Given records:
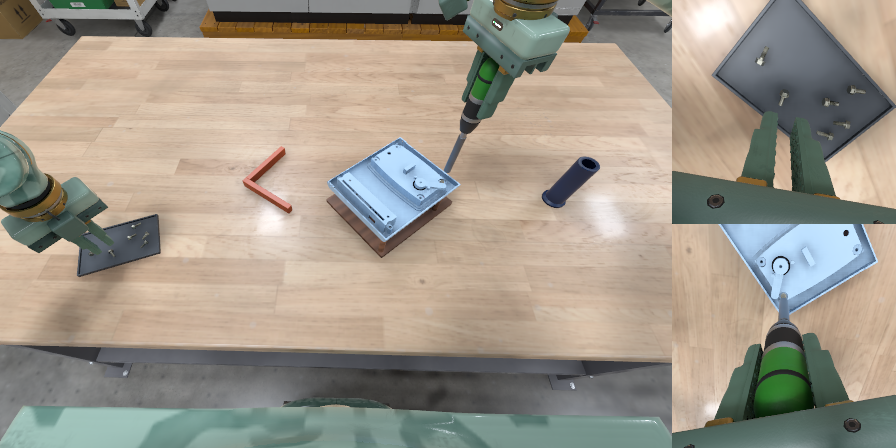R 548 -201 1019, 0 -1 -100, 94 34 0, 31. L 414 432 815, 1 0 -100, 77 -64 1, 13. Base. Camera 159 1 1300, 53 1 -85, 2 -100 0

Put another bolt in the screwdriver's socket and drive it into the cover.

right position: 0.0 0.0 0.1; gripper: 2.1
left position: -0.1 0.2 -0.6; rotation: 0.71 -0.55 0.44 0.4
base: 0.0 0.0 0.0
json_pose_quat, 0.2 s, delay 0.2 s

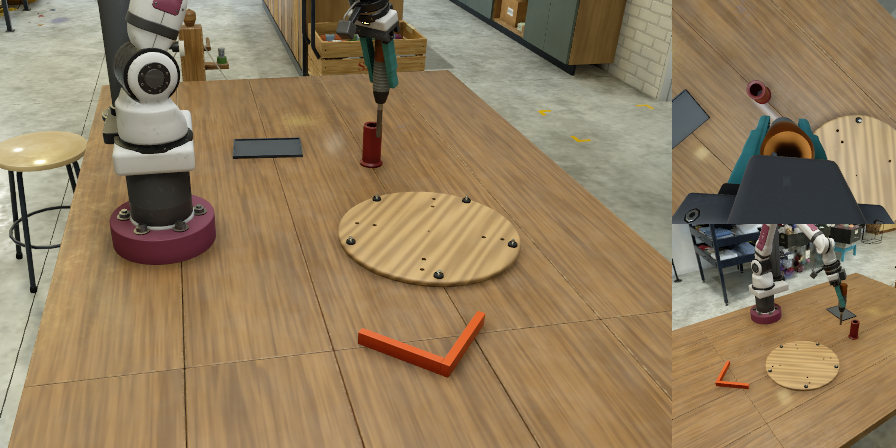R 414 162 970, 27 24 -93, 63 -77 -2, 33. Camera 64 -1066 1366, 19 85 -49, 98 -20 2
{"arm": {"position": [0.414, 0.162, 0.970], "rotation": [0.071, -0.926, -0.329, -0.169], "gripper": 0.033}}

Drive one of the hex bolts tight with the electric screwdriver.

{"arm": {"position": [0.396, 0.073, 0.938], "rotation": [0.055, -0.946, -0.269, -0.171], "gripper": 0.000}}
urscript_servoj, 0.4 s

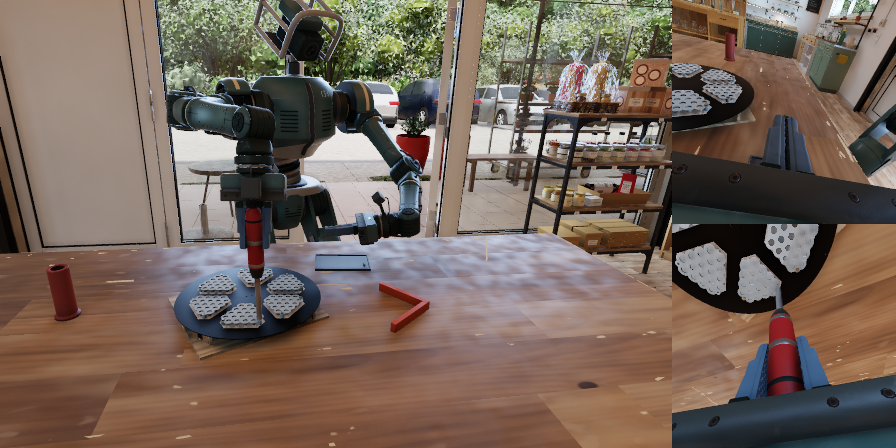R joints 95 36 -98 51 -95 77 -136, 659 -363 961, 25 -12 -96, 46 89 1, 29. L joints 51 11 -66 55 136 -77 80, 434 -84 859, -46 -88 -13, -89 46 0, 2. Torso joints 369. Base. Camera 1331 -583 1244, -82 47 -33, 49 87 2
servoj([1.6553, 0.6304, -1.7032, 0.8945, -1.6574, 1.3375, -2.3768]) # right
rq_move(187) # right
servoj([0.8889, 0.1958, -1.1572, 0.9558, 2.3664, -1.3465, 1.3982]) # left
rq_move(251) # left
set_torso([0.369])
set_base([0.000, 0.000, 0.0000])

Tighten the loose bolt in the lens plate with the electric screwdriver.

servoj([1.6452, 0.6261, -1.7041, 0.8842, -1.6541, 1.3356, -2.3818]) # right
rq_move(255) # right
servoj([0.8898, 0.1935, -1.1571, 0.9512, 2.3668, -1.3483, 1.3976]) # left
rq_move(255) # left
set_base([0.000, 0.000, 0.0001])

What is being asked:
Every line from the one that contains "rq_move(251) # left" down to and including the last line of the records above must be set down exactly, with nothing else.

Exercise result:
rq_move(251) # left
set_torso([0.369])
set_base([0.000, 0.000, 0.0000])

Tighten the loose bolt in the lens plate with the electric screwdriver.

servoj([1.6452, 0.6261, -1.7041, 0.8842, -1.6541, 1.3356, -2.3818]) # right
rq_move(255) # right
servoj([0.8898, 0.1935, -1.1571, 0.9512, 2.3668, -1.3483, 1.3976]) # left
rq_move(255) # left
set_base([0.000, 0.000, 0.0001])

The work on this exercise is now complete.